LA JUSTICIA
Siguiendo a los clásicos, San Agustín definió la justicia como “la virtud que manda dar a cada uno lo suyo”. La virtud de la justicia nos recuerda que nadie puede ser humano y comportarse como tal si olvida la presencia y la demanda de los demás humanos y hasta de los seres no humanos que con él conviven en el mundo.
Según el Evangelio, la justicia se parece bastante a la santidad, a la diafanidad del ser humano ante Dios. La limosna, la oración y el ayuno pueden ser signo de una verdadera “justicia”, pero podrían convertirse también en un signo de autoafirmación ante Dios.
Refiriéndose a estas prácticas, dice Jesús: “Cuidad de no practicar vuestra justicia delante de los hombres para ser vistos por ellos” (Mt 6,1). La justicia de los discípulos de Jesús ha de ser mayor y más genuina que la de los escribas y fariseos (Mt 5,20).
Con unos pocos rasgos contrapone Jesús ambos ideales de santidad. El fariseo, que ha cumplido escrupulosamente la ley, no sale del templo “justificado”, mientras que es justificado el despreciado publicano que ora desde su conciencia de pecado y su humildad religiosa (Lc 18,13).

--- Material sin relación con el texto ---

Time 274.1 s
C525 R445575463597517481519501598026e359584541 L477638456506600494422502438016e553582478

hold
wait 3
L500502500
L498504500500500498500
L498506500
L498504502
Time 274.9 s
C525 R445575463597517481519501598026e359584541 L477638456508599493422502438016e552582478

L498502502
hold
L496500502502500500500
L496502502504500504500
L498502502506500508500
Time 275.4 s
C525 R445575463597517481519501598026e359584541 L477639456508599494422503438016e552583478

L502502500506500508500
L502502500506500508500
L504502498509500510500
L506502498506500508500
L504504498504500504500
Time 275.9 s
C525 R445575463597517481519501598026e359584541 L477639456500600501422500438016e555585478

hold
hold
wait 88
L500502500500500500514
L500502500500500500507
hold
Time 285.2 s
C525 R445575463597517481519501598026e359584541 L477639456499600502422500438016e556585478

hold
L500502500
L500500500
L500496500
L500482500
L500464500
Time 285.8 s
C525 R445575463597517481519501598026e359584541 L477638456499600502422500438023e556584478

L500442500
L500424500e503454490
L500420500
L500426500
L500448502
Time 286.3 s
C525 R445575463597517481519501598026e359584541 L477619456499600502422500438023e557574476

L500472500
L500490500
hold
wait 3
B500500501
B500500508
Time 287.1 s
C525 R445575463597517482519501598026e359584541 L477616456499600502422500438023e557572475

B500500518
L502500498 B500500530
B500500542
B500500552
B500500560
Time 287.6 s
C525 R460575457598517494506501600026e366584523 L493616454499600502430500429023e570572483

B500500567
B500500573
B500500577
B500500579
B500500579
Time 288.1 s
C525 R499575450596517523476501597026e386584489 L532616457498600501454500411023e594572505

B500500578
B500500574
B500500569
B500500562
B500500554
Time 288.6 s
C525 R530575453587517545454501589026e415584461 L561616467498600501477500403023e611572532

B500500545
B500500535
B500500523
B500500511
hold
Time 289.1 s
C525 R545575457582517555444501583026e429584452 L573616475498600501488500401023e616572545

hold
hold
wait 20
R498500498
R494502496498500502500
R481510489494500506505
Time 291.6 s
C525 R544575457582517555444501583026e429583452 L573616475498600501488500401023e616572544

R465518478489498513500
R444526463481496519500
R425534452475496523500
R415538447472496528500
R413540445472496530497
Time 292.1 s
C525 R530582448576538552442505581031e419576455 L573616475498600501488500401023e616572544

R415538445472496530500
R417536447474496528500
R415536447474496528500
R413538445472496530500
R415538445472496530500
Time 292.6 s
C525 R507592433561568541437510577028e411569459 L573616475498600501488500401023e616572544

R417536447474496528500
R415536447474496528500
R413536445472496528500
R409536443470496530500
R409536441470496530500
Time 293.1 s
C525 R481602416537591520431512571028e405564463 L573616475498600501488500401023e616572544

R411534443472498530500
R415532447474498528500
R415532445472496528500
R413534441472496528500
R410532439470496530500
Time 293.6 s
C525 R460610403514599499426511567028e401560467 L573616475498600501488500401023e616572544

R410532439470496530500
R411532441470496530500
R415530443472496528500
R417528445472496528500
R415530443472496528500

Imitador y reflejo del Dios justo, y habiendo proclamado la justicia de su Reino (Mt 6,33), Jesús mismo es ensalzado a la hora de su muerte y precisamente por la boca de un pagano, que emplea el título más estimado por su propio pueblo: “¡Ciertamente este hombre era justo!” (Lc 23,47).
Con toda seguridad, el texto evangélico ha utilizado una fórmula que trata de llenar de un doble sentido. Lo que para el centurión romano era la justicia, como honradez en las relaciones humanas y como bondad natural de la persona, es trascendido por la justicia religiosa que Jesús ha vivido y ha revelado a la humanidad.
Según el Concilio Vaticano II la justicia y la equidad son exigidas ya por la recta razón, pero pueden además ser apoyadas por el Evangelio (GS 63). A la luz de la fe, la justicia va acompañada por la caridad (GS 69), así como por el sentimiento de la benevolencia y del servicio al bien común (GS 73).
La fe no es verdadera si no produce frutos de justicia, tanto en la actuación individual de los creyentes, como en las estructuras sociales a las que estos pertenecen. Y, por otro lado, la fe tampoco es verdadera si llega a adormecer y amordazar a los creyentes frente al espectáculo de las espinas de injusticia que crecen por todas partes.
Así pues, en la existencia cristiana la vivencia de la justicia está llamada a constituirse en una verdadera profecía. Quien trata de vivir en la justicia tiene la doble misión del anuncio y de la denuncia.
Ahora bien, ni el anuncio de la justicia será creíble ni la denuncia de la injusticia será tolerable, si los llamados a ejercer esa misión profética no dan con su vida un testimonio de “renuncia” a la injusticia y al desamor.